The definition from the curriculum states: To comply with the GIPS standards, a firm must be an investment firm, subsidiary, or division held out to clients or potential clients as a distinct business entity (I.0.A.12; emphasis added). The GIPS Glossary entry defines a distinct business entity as a “unit, division, department, or office that is organizationally and functionally segregated from other units, divisions, departments, or offices and that retains discretion over the assets it manages and that should have autonomy over the investment decision- making process.” Possible criteria for identifying a distinct business entity are the organization being a legal entity, having a distinct market or client type, or using a separate and distinct investment process.
Anyone have an easier way to pick out firms that can/shouldn’t claim compliance??
Basically if a group is being held out as a distinc entity then it can claim compliance. Whether it be a legal entity, division, group, etc, if the public views it as seperate entity then it can claim compliance.

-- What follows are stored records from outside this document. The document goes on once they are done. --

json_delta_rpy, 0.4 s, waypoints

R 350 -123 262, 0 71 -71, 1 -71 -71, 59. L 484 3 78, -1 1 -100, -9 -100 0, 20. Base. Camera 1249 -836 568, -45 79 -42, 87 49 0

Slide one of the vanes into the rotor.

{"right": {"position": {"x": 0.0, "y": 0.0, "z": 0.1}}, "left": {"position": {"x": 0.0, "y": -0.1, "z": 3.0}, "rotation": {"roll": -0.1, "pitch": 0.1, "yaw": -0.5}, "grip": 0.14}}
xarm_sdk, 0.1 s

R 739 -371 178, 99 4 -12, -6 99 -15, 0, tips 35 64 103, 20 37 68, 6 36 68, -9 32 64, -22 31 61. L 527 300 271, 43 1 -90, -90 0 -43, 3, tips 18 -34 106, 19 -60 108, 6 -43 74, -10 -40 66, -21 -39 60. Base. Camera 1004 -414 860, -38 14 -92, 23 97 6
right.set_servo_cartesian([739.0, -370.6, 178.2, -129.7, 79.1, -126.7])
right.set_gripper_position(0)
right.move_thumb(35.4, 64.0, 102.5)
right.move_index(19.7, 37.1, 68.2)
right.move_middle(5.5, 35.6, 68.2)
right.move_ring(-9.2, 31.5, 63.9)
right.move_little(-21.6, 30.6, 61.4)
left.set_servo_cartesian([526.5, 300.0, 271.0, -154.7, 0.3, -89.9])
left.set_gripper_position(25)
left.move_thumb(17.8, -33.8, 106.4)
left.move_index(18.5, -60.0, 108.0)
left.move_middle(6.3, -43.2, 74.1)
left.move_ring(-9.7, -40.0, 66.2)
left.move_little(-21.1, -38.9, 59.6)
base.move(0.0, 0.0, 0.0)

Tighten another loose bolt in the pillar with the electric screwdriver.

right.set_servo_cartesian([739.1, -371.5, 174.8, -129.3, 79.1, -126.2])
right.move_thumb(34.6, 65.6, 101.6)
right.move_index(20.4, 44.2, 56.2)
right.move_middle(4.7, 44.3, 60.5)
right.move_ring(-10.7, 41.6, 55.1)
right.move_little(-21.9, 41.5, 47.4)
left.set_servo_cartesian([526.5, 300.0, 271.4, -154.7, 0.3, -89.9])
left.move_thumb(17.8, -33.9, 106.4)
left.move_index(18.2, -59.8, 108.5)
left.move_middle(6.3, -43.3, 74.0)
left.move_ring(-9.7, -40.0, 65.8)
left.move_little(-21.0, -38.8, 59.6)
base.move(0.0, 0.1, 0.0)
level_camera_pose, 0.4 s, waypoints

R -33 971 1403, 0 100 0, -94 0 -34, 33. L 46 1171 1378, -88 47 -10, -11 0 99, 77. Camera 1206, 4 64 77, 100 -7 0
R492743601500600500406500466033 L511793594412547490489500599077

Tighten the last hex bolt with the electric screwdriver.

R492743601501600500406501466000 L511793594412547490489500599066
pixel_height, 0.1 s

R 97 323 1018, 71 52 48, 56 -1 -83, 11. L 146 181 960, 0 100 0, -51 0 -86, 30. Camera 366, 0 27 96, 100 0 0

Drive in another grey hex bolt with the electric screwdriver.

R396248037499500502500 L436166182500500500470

Also the firm must be the one making their own investment decision. The parent cannot be the one doing the decision making or have the same decision makers. The “logic” for it is if they’re the same investment divison makers using similar process and committes why the heck aren’t they the same firm. It is to prevent firms from just spinning out a divison who are GIPS compliant and the parent stay non-compliant. I think there was a question asking these realationships in either mock or EOC.
I can’t find it now, but I remeber a question in some practice test that said a “firm” could not claim compliance as a separate entity bc it shared back office functions with another part of the company, but then a separate question elsewhere which implied that such back office sharing wasn’t important as long as investment decisions, etc, were indepdendent. Sorry, wish I could cite the questions… Any thoughts on this?